Research on cardiovascular risk calculators suggests that, despite their widespread use, they have little impact on understanding of risk, motivation, or health behaviours. Possible reasons for this finding include a simple lack of understanding on the part of users, or psychological defensive mechanisms protecting the user from challenging information. We therefore undertook a qualitative study exploring users’ cognitive and emotional reactions to a newly developed cardiovascular risk calculator for people with type-2 diabetes.
Objective:
To determine the cognitive and emotional reactions to a cardiovascular risk calculator and support package developed for people with type 2 diabetes.
Methods:
The risk calculator was evaluated against a checklist of best practice in conveying risk following a review of the literature. Two focus groups (16 participants with type-2 diabetes) were conducted to gauge acceptability of the content and presentation. One-to-one interviews (data collection ongoing) were conducted to explore users’ cognitive and emotional reactions as they were using the risk calculator and immediately afterwards. All participants were adults with type 2 diabetes. Purposive sampling was used to recruit a varied sample in terms of gender, age, ethnicity, length of time since diagnosis, and internet use.
Results:
Evaluating the risk calculator against the best-practice checklist and focus group feedback identified several areas for improvement including better explanation of medical terms, displaying normal values, and altering the user journey. Cognitive and emotional reactions to the risk calculator included scepticism about its validity, demotivation, and relief.
Conclusions:
Adhering to best practices in risk communication and ensuring that users understand their individual risk are essential features of a risk calculator.
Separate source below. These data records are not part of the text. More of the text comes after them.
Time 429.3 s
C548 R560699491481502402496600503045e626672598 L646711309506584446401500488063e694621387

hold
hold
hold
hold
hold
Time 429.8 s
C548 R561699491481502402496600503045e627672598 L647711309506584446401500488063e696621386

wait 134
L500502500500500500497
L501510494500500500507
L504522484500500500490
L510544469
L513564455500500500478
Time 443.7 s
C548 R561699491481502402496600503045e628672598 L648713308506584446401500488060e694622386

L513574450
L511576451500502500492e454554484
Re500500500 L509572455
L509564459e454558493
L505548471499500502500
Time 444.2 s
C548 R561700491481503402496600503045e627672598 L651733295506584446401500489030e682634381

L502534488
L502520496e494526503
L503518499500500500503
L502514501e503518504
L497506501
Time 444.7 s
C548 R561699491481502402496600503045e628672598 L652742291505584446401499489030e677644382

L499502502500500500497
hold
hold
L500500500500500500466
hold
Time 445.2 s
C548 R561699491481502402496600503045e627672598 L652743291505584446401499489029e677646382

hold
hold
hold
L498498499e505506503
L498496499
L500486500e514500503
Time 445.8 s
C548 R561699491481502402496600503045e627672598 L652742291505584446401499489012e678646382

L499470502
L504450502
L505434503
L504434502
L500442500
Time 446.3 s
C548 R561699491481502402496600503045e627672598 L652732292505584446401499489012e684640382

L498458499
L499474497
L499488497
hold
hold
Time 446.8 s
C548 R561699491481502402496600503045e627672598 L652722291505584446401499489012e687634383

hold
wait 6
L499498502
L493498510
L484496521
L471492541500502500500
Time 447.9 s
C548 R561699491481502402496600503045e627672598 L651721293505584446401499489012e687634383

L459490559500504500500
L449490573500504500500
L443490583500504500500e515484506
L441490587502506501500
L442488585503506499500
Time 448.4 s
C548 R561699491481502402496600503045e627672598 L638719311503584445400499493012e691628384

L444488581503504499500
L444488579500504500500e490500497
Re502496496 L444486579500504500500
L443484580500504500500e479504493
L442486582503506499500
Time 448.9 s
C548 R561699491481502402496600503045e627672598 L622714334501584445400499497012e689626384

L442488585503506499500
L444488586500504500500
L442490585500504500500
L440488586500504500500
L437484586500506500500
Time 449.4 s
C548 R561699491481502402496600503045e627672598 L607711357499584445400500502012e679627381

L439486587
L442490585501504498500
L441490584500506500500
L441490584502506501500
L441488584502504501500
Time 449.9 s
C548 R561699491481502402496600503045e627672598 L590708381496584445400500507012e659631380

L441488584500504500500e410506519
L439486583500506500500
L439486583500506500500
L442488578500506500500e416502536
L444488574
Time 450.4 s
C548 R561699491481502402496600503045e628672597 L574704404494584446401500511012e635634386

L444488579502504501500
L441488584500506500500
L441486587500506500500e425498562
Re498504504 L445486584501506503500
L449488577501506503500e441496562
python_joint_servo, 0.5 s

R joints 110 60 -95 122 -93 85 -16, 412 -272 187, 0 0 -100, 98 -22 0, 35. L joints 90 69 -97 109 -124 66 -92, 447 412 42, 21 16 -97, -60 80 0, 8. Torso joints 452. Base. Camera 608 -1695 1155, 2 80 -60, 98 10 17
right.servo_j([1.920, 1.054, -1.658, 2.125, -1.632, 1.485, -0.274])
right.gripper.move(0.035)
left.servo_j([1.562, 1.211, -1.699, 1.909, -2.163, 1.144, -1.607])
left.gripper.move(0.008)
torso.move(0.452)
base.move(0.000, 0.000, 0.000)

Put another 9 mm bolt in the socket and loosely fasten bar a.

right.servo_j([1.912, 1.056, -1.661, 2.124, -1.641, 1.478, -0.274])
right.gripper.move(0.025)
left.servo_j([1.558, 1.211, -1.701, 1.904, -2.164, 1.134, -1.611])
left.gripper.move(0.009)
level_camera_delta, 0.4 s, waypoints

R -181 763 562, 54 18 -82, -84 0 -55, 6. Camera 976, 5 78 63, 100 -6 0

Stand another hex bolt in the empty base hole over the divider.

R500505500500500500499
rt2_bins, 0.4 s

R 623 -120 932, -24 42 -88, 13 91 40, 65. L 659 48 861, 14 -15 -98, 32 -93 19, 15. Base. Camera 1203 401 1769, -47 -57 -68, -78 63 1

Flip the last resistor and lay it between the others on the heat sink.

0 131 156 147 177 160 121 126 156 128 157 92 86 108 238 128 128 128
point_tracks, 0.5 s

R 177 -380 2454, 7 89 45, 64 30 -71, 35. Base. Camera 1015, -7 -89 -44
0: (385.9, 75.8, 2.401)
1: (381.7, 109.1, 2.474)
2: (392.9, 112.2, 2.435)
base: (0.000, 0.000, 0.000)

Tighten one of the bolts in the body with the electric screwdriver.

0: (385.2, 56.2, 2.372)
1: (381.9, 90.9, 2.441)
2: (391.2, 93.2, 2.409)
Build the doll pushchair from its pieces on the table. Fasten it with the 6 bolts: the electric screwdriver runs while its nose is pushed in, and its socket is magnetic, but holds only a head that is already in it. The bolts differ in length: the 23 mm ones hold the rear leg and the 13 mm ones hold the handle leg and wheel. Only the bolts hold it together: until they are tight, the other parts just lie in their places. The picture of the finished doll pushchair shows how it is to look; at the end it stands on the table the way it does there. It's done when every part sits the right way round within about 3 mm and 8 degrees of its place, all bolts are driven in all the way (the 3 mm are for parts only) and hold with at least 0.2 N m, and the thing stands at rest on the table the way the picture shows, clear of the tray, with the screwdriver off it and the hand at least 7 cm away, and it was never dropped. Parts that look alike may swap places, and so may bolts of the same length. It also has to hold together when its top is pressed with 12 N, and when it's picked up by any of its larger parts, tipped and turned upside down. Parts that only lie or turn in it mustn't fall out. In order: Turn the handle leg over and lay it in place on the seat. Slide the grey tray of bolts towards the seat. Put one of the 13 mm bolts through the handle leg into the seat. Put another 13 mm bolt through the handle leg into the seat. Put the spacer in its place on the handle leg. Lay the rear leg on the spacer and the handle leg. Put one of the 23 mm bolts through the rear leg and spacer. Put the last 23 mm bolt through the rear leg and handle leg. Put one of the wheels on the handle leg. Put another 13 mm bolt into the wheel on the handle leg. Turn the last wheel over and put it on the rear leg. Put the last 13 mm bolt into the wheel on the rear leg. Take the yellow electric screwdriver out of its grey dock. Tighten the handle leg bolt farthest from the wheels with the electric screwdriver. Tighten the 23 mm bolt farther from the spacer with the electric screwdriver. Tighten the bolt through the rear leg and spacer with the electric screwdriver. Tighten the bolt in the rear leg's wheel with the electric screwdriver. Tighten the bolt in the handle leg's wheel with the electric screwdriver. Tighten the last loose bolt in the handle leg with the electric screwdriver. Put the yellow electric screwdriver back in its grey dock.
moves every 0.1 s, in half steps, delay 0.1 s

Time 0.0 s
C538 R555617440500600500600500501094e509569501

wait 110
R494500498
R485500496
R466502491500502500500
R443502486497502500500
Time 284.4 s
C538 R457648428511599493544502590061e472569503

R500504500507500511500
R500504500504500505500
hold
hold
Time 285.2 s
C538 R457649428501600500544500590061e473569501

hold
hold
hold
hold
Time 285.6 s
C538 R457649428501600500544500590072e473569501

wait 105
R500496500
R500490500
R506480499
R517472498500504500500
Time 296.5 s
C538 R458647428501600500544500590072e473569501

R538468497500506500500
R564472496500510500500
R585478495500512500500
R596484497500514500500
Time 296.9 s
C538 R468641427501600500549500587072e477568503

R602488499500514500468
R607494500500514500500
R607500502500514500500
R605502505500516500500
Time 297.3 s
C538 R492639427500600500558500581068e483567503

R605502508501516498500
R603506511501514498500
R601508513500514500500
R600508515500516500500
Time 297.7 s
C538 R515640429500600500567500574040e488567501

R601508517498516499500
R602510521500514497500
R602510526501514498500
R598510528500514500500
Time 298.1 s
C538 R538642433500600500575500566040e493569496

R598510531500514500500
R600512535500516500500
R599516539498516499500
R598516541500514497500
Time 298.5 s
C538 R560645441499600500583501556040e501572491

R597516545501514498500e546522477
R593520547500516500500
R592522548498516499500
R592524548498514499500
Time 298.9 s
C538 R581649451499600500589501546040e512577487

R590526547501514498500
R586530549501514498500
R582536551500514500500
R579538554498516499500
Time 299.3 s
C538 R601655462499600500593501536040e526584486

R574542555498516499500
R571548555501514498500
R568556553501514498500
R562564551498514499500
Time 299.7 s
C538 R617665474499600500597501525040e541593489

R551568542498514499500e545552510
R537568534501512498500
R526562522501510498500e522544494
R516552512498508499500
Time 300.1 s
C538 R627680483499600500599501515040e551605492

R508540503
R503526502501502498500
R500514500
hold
However, conveying individual risk does not necessarily motivate or translate into behaviour change. This study has demonstrated the range of responses that people with type 2 diabetes have to cardiovascular risk calculators. These help to explain why risk calculators have not been shown to lead to behaviour change. Understanding how people respond when they use risk calculators can guide the development of next-generation risk calculators. One area for further research is to find ways to explain risk that bypass psychological defence mechanisms thus allowing risk information to be taken on-board without provoking undue anxiety.